After conclusion of the proceedings, the appellant was
held guilty of the charge and was sentenced to suffer two
years imprisonment and also dismissed from service by order
dated January 22, 1982 of the GCM. The sentence passed
7
against the appellant was confirmed by the confirming
authority as required under the Act. The appellant challenged
his conviction and sentence in SWP No. 14-A/1984 filed by
him in the High Court of Jammu and Kashmir at Jammu
which as noted above, was allowed by the learned Single
Judge by order dated November 20, 1996. The ground which
appealed to the learned Single Judge in setting aside the
Court-Martial and subsequent confirmation of sentence may
be stated from the relevant paragraphs of the judgment of the
learned Single Judge which are as under:-
“I have gone through the record that was
produced before me today and also leafed
through the statements made by the witnesses
before the General Court Martial. Not even a
single witness has deposed that he had seen or
had any knowledge of the petitioner having
crossed ever the International Border. There is
absolutely no evidence.
Learned counsel appearing for the
respondents has vehemently relied upon the
statement made by the accused/petitioner before
the summary of evidence. According to him this
statement was made voluntarily and can be
safely acted upon. I decline to agree with the
learned counsel for the reason, because,
statements made before summary of evidence
cannot be relied upon in the first instance. Even
then I have gone through the statement of the
petitioner/accused before the general court
8
martial. In that statement, the petitioner has
vehemently stated that the earlier statement
made by him during the summary of evidence
was as a result of force exercised upon him
during interrogation. He has totally resiled from
this statement, did not own the same.
I am tempted to refer to Article 20 of the
Constitution read with Section 27 of the Evidence
Act. The statement tendered by the
accused/petitioner before the summary of
evidence has been destroyed and another
statement was later recorded. The general court
martial has taken note of this statement and
itself returned a finding in the following manner:-
“The court decided to uphold the
contention of defence and not to admit
the above document in evidence.”
General Court Martial seems to have
sufficiently been conscious of the loop-
holes which the statement had and it
was because of these loop-holes that
this confessional statement was not
acted upon. Suffice to say that there is
no evidence linking the
petitioner/accused with the allegation
under which he stands charged.
On the strength of the foregoing
reasoning, I find the proceedings to be
inconsistent with the provision of the
Army Act and the finding of the court
martial was not in accordance with the
law. Therefore, the same is quashed
and the petitioner is relegated back to
the position he had on the date of
passing of the order. He will be entitled
to all the benefits under rules.”
9
Aggrieved by the said order of the learned Single Judge of
the High Court, the Union of India and the officials concerned
of the Army have preferred Letters Patent Appeal (SW) No.

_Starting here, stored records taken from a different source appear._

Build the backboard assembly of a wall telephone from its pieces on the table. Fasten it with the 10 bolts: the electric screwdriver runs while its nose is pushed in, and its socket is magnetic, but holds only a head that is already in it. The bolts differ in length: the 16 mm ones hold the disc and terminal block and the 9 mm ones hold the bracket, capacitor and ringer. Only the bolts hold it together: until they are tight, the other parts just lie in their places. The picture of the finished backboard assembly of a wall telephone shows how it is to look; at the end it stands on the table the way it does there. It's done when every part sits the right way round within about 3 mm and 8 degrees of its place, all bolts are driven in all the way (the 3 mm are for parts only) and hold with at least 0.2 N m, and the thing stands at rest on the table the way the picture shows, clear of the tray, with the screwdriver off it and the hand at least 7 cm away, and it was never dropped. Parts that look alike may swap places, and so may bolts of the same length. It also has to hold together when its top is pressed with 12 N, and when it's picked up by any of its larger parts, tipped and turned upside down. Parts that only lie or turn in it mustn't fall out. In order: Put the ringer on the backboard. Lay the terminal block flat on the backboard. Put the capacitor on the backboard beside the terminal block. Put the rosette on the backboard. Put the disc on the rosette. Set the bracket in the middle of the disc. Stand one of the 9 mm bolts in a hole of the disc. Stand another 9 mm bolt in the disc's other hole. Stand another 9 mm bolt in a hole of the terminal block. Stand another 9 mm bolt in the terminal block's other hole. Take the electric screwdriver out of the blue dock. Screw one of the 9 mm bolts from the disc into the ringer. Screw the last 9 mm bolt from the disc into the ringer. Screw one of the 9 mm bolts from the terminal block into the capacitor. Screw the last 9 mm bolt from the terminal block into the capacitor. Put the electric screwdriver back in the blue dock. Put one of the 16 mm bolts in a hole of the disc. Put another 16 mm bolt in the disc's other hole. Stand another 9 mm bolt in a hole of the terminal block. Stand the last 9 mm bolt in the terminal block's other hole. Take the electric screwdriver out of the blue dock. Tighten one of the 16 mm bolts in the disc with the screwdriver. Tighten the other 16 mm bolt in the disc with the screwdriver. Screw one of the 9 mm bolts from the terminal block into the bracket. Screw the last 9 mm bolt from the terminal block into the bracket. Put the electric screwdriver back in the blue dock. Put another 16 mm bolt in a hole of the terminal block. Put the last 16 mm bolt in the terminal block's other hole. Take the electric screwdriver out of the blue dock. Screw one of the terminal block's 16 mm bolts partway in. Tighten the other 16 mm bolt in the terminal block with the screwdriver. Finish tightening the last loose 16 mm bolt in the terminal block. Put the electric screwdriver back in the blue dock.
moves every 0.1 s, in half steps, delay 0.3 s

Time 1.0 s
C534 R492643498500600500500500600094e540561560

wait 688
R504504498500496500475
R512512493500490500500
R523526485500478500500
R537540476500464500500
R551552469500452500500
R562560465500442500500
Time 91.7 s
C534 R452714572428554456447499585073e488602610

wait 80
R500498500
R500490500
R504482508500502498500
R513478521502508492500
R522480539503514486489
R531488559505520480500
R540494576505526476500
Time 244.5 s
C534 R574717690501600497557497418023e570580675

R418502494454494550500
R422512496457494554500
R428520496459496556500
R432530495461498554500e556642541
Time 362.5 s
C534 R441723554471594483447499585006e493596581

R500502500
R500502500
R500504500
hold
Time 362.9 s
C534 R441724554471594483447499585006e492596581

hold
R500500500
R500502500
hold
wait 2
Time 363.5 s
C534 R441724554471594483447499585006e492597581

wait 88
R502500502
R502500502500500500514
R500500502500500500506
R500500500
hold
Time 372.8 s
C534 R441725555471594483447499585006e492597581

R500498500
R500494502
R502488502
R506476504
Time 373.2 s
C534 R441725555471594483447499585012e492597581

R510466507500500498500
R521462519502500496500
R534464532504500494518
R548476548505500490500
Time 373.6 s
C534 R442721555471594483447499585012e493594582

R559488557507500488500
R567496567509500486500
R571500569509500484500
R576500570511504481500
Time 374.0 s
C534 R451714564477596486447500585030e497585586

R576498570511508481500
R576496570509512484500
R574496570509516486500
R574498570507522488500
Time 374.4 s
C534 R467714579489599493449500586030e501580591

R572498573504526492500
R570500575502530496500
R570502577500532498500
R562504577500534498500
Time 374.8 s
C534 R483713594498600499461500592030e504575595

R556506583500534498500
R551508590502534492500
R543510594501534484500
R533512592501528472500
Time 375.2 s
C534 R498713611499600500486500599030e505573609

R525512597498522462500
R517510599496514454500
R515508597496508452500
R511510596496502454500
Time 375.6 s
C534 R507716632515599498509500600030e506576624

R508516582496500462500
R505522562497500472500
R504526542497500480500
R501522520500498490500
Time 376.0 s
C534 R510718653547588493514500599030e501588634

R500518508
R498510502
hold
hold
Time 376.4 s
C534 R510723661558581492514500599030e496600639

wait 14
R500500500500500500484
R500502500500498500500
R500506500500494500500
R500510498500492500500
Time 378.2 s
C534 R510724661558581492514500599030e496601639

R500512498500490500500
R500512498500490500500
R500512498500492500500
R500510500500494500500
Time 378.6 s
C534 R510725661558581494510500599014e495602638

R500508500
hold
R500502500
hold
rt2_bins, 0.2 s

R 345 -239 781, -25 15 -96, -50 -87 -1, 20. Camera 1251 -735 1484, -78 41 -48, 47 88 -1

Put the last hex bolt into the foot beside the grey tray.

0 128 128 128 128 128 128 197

284/94. By order dated February 5, 2002, the Division Bench
of the High Court allowed the appeal and set aside the order
passed by the learned Single Judge in SWP No. 14-A/1994.
Hence, the appellant has preferred this appeal.
Mr. D.K. Garg, learned counsel appearing on behalf of
the appellant in support of the judgment of the learned Single
Judge, contended that the learned Single Judge has rightly
quashed the GCM primarily on a ground that the GCM had
been convened in violation of the mandate of Section 109 of
the Act. According to the learned counsel, the GCM was not
convened by the authority competent to do so in terms of
Section 109. It was urged that there was no direct evidence
produced on record of the GCM by the respondents to prove
the guilt of the appellant for offence under Section 63 of the
Act and in the absence of any evidence, the order of conviction
and sentence imposed upon the appellant by the GCM was
invalid, unsustainable and in violation of natural justice and
10
in such circumstances the judgment of the learned Single
Judge setting aside the order of the GCM could not have been
interfered with by the Division Bench in Letters Patent Appeal.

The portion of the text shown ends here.